Id. at 102-103 (emphasis in original). Plaintiff, in reliance on an excerpt from this quoted material, seeks to extend Coleman to the current action. This Court declines to do so.
The Deschutes National Forest comprises approximately 1.8 million acres of land, including three independent ranger districts. Decl. of Kevin W. Larkin 2, ECF No. 11. A fee charged at one end of the Deschutes National Forest cannot, as a matter of public policy, waive immunity at the other end of the same forest, thousands of miles away, simply because the government made a charge.6 See Hannon v. United States, 801 F. Supp. 323, 327 (E.D. Cal. 1992) (“The fact that somewhere else in the Inyo National Forest someone other than the plaintiff is charged for services does not negate the immunity defense throughout the Forest.”). As articulated in Coleman, there must be some requisite relationship between the fee charged and the injured plaintiff. 347 Or. at 103-104 (“As campers, plaintiffs were entitled to use all of Tugman Park, including its bike trials . . . . The state also did not establish that [*10] as a camper, plaintiffs’ use was limited to the piece of land associated with the charge.”) (emphasis added); see also Colin v. United States, No. C-99-5045 EDL, 2001 WL 776998, at *12 (N.D. Cal. May 17, 2001) (awarding summary judgment to defendant where “Plaintiff and his companions paid no fee to obtain access to the lake, either directly or indirectly”).7
6 The Coleman Court was presented with an analogous hypothetical:
Why, queries the state, would the legislature preclude recreational immunity for the owner of a 100-acre property that charged to use an equestrian riding center located on 10 acres of that land, but made 90 acres available to the public for free, when the plaintiff was injured hiking on the separate and distinct 90 acres?

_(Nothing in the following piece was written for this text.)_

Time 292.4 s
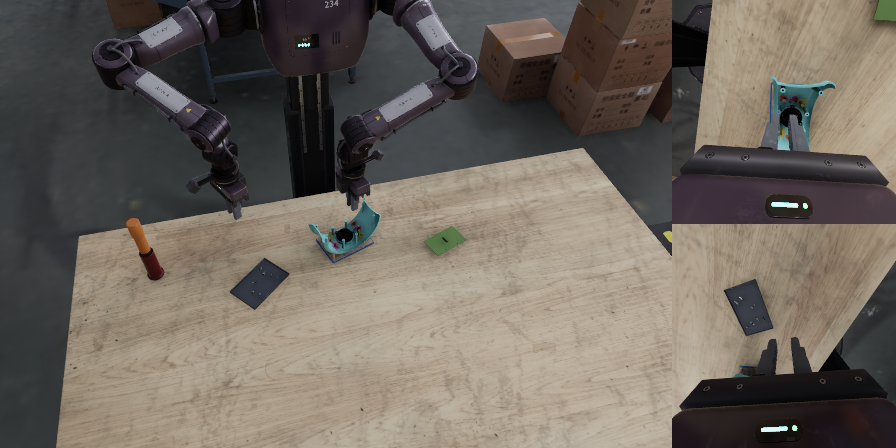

347 Or. at 103. The Court declined to address the hypothetical, but indicated that “the land” as used in ORS § 105.688(2)(a) (amended 2009 and 2010), “may refer to a specific, separate, and distinct piece of real property.” Id.
7 In Colin, plaintiff was injured while diving into Lake Sonoma. 2001 WL 776998, at *1. At that time, the United States charged fees for overnight camping and boat launching. Id. at *11. Plaintiff, however, only engaged in activities that were free of charge: “day use of the swimming and picnic facilities.” [*11] Id.

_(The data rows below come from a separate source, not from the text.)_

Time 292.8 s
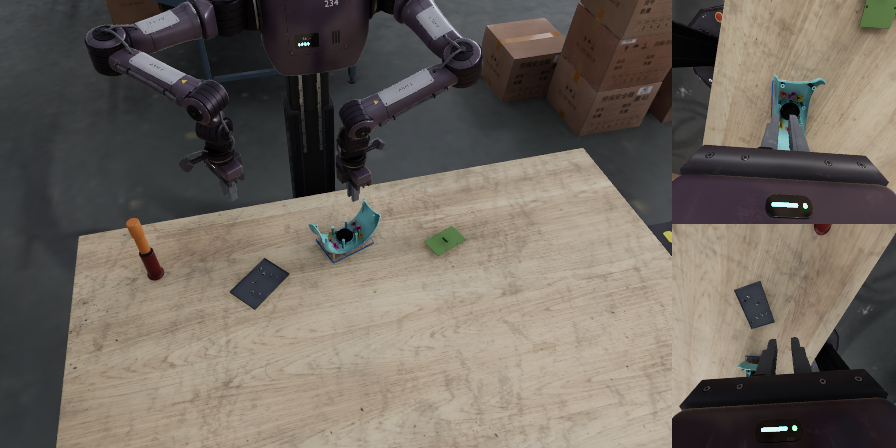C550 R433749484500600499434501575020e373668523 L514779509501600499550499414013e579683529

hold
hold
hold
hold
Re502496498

Stringer, unlike the Colemans, lacked this requisite relationship. Stringer was neither a camper nor a skier;8, he was a snowmobiler. As a snowmobiler, Stringer engaged in an activity not subject to a “charge” under ORS § 105.672(1)(a). This conclusion is further supported by Justice Balmer’s dissenting opinion. In that opinion, Justice Balmer explained:
[U]nder the majority’s reasoning, if a person decided to rent a campsite (or to rent the gazebo), the state may not assert recreational immunity as to injuries suffered by that person while riding on a bike trial, but the state may assert such immunity as to a person who does not rent a campsite and who incurs an identical injury in an identical place on the land.

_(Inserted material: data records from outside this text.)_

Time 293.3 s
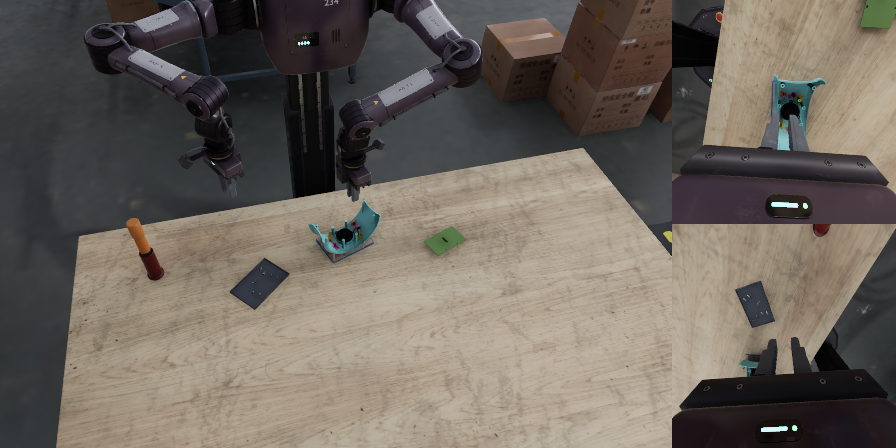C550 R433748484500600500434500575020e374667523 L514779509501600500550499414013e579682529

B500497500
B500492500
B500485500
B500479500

Coleman, 347 Or. at 109 (Balmer, J., dissenting). Stringer, like the dissent’s hypothetical non-camping bicyclist, is subject to recreational immunity. Had Stringer been either a camper or a skier, the state may have waived recreational immunity under ORS § 105.688. However, that factual scenario is not before this Court.
8 This Court reserves judgment as to whether either the camping fee or ski-lift fee qualify as “charges” under ORS § 105.672(1)(a).
For these reasons, defendant’s motion to dismiss, ECF No. 10, is GRANTED.
IT IS SO ORDERED.
DATED [*12] this 21st day of October, 2014.